If {E<V_{\text{min}}}, the minimum value of the potential, then {V-E>0} for all {x}. This means that {\psi} and {\psi"} have the same sign everywhere. If {\psi} has a maximum, from elementary calculus we must have {\psi"<0} so at the point of the maximum {\psi} itself must be negative. Similarly, any minima of {\psi} must occur where {\psi} is positive. Therefore, {\psi} cannot tend to 0 as {x\rightarrow\infty} so it can’t be normalized. Thus any physically acceptable solution must have {E>V_{min}}. This condition is the analog of the classical condition that the energy (kinetic plus potential) of a particle can’t be less than the minimum of the potential. That is, a particle at rest at the bottom of a potential well has the lowest possible energy.

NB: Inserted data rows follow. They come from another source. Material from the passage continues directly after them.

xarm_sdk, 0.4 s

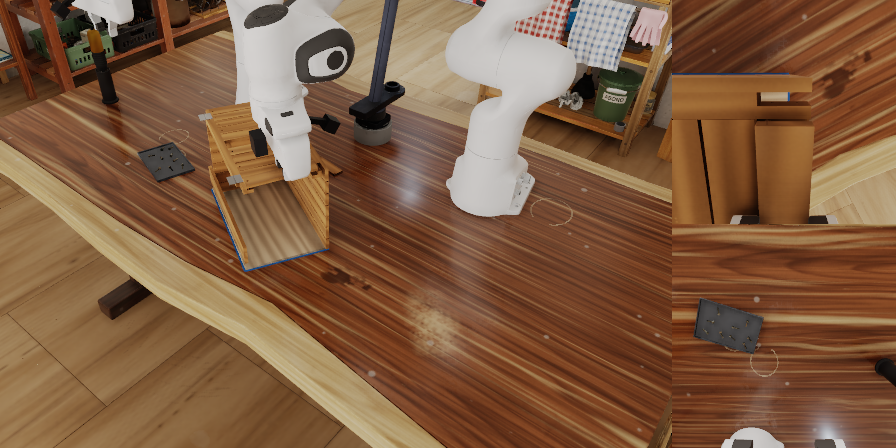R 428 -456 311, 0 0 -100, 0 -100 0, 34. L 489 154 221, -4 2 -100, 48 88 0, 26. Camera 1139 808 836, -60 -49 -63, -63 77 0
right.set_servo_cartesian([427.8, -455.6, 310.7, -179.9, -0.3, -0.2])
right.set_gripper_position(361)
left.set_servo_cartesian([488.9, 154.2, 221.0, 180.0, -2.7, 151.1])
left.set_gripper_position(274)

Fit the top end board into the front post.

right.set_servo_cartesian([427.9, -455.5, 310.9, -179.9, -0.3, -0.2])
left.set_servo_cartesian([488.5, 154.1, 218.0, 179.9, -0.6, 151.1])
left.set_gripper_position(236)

4 thoughts on “Schrödinger equation – minimum energy

  1. Pingback: Anonymous

  2. Jack

    Your postings are generally excellent but I quibble about your solution to G. 2.2
    You say “If {\psi} has a maximum, from elementary calculus we must have {\psi”<0} so at the point of the maximum {\psi} itself must be negative." The problem is that psi ~ Exp[-Abs[x]] is a counter example to the problem as stated and to your solution. You (and apparently Griffiths) assume continuity of dpsi/dx, which is not stated in the problem. My QM professor suggested R. Shankar pg 160, "Princ. of QM" as reference for a more rigorous treatment, but
    I have not been able to read that yer. (Note also psi ~ Exp[-Abs[x]] is a bona fide solution, arising in the case of the negative delta function potential.)


  3. Jack

    Your solution to the problem also seems to require the configuration space to be infinite — in order for the limit of psi as x-> infinity to be relevant. At a minimum a comment about compact (closed and bounded) configuration spaces (such as the infinite square well) would seem to be a necessary addition to your solution.
    I’m beginning to wonder what a precise statement and solution to this problem might look like.


  4. Rocky

    Hello there.
    Re: Jack, I think d\psi/dx should be guaranteed if not the Schrodinger equation does not make sense. (H\psi = E\psi, H=-h/2m * d^2/dx^2, how do you do second derivative when the first doesn’t exist? )
    Re: OP, First i would like to thank for your solution. You said that \psi cannot go to 0 at infinity so theres not a minimum, and that does not contradict anything because a function with a point of inflection (f” = 0) can still be normalised, Just take \psi = exp[-kx], which is always positive, as an example.
    I think the real reason for ( E \psi cannot be normalised ) is that it will make the coefficient K of d^2/dx(\psi) = K\psi positive. That would make the solution be \psi = Aexp[bx], b>0. Then \psi(infinite) = infinite.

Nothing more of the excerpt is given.